Pemerintah Provinsi DKI Jakarta telah mengajukan penonaktifan sekitar 92 ribu Nomor Induk Kependudukan (NIK) ke Kementerian Dalam Negeri sebagai langkah penertiban dalam penataan kependudukan. Kebijakan ini bertujuan untuk memastikan bahwa alamat pemilik Kartu Tanda Penduduk (KTP) sesuai dengan domisili Kepala Keluarga (KK).
Kepala Dinas Dukcapil Provinsi DKI Jakarta, Budi Awaluddin, menekankan pentingnya kesesuaian alamat agar NIK tidak mengalami masalah. “Alamat pemilik KTP harus sesuai dengan domisili agar tidak ada kendala,” ujarnya dalam siaran resmi, Rabu (16/10).
Penataan kependudukan ini telah dimulai sejak Maret 2024 dan masyarakat dapat mengecek status NIK mereka secara online. Berikut adalah cara untuk memeriksa apakah NIK Anda dibekukan:
- Kunjungi situs resmi Dukcapil DKI Jakarta di datawarga-dukcapil.jakarta.go.id.
- Pilih menu “Cek Pembekuan Warga”.
- Masukkan NIK Anda pada kolom yang disediakan.
- Isi captcha yang muncul.
- Klik tombol “Cari Data Pembekuan”.
Jika NIK Anda tidak terdaftar dalam pembekuan, akan muncul pesan “NIK tidak terdaftar dalam Penataan dan Penertiban Dokumen Kependudukan Sesuai Domisili”. Sebaliknya, jika terdampak, pesan yang muncul akan menyatakan bahwa NIK Anda terdaftar dalam penataan tersebut.
Bagi mereka yang NIK-nya dibekukan, proses pengaktifan kembali dapat dilakukan secara online atau offline.
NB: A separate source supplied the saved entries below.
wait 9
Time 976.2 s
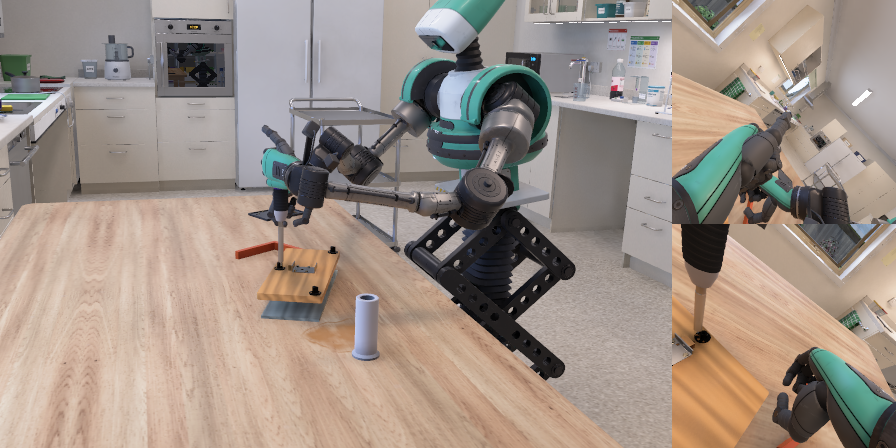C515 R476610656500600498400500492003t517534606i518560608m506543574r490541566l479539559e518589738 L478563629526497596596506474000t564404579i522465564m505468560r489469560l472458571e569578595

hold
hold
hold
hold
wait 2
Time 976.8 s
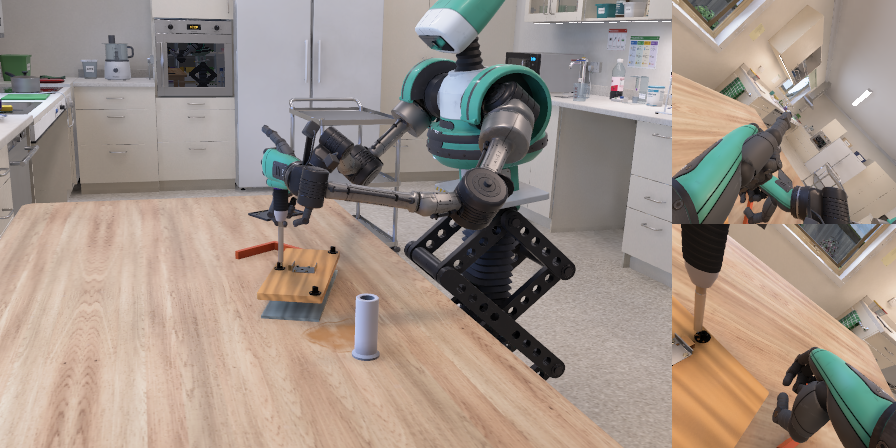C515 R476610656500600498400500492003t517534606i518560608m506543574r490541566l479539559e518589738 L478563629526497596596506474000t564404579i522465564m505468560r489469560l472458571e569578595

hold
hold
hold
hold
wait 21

Berikut langkah-langkahnya:
Cara Pengaktifan Kembali NIK KTP Secara Online:
- Ajukan permohonan melalui loket pelayanan kelurahan.
- Petugas kelurahan akan memverifikasi berkas dan validasi pengajuan.
- Jika ada perpindahan alamat, petugas akan berkoordinasi dengan Suku Dinas Dukcapil untuk verifikasi lapangan.
- Setelah validasi, permohonan akan diajukan kepada Ditjen Dukcapil Kemendagri.
Cara Pengaktifan Kembali NIK KTP Secara Offline:
- Datang langsung ke loket pelayanan Disdukcapil di kelurahan setempat.
- Petugas akan menerima dan memverifikasi berkas.
- Proses perpindahan alamat dilakukan setelah berkoordinasi dengan Suku Dinas.
- Jika alamat tidak berubah, verifikasi lapangan dilakukan.
- Data yang benar akan dipindahkan, dan lurah akan membuatkan surat untuk pengaktifan kembali.
- Suku Dinas akan melakukan proses pengaktifan kembali sesuai ketentuan.
Dengan langkah ini, Pemerintah Provinsi DKI Jakarta berupaya memastikan keteraturan data kependudukan dan mendukung penataan administrasi yang lebih baik.